第416章侯府开府,第一道难题
灯笼的光晕在寒风里跳了跳,像在打盹。
天刚蒙蒙亮,那光就被青灰色的天光淹了。
几个亲兵还在扫雪,竹帚划过冻硬的雪地,发出唰啦唰啦的声响,单调,却扎实。
陆怀瑾站在“镇北侯府”那块崭新的匾额下,身上披着件崭新的玄色大氅,领口一圈风毛被晨风吹得微微拂动。
他仰头看了看那四个字,墨迹黑得发亮,边角还带着未散尽的桐油味儿。
挺寒酸的。
他心里划过这念头。
比起京城那些朱门高户,这破军堡改的府邸,门脸窄,墙皮斑驳,连门前的石狮子都只剩一个,另一个不知被谁劈了当凳子坐,豁口上还沾着陈年冻硬的油脂。
但……够用了。
他要的不是排场,是名分,是这四个字能带来的,实实在在的令行禁止。
“侯爷,时辰差不多了。

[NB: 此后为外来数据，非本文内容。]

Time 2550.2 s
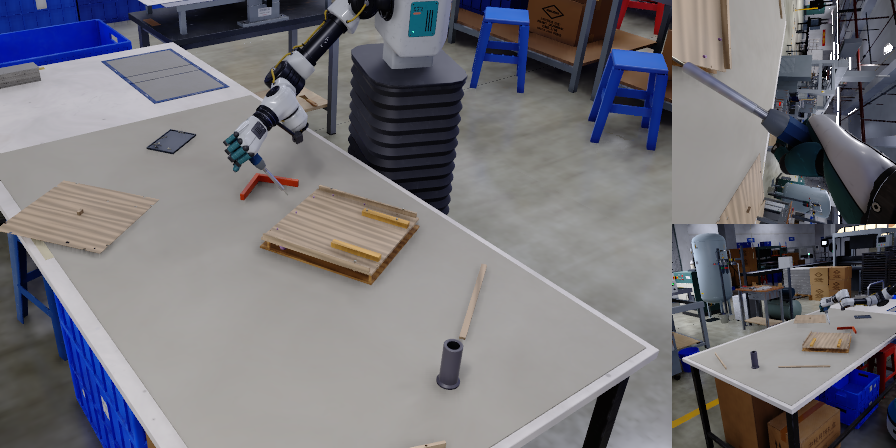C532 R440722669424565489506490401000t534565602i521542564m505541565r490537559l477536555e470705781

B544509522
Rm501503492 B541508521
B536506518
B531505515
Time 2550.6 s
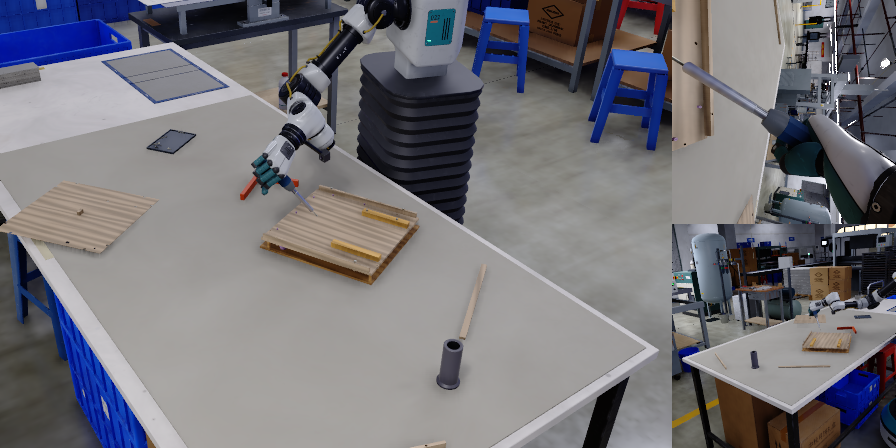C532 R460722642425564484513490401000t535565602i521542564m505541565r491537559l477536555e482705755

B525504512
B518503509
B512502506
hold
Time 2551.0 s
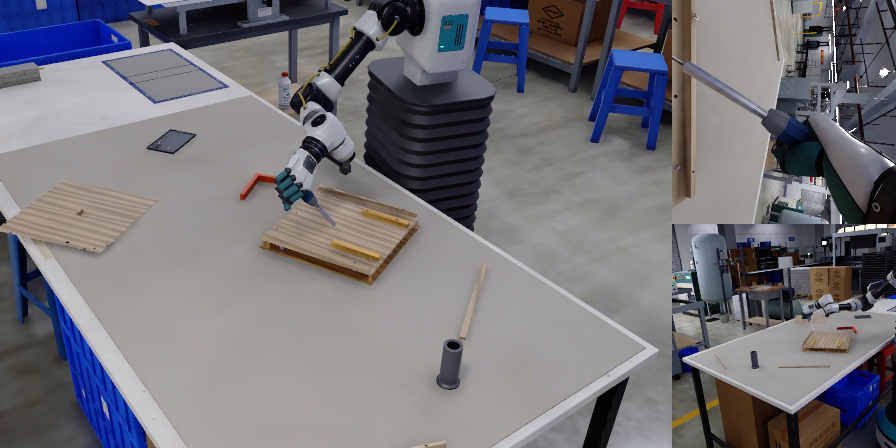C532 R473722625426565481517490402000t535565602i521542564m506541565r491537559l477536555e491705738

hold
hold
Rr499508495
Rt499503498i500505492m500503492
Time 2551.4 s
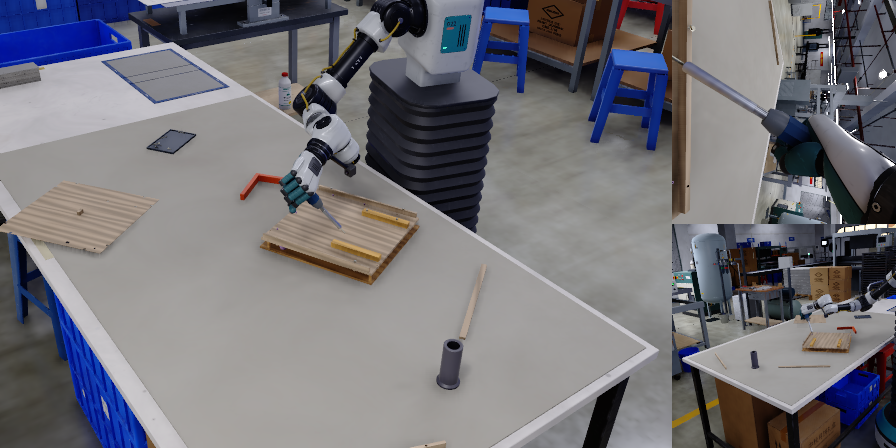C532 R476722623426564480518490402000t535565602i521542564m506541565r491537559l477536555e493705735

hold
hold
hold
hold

”郭嘉拢着袖子从门里出来,嘴里呵出浓白的雾气。
他今天换了身簇新的青色官袍,料子看着挺括,但在他清瘦的身上还是显得有些空荡。
头发束得一丝不苟,只用一根简单的木簪固定。
陆怀瑾点点头,转身往里走。
军堡内部被简单收拾过。
正堂还算宽敞,原先堆杂料的痕迹被清理干净,但墙壁上刀劈斧凿的印记、地面坑洼的石砖,都透着一股久经沙场的粗粝。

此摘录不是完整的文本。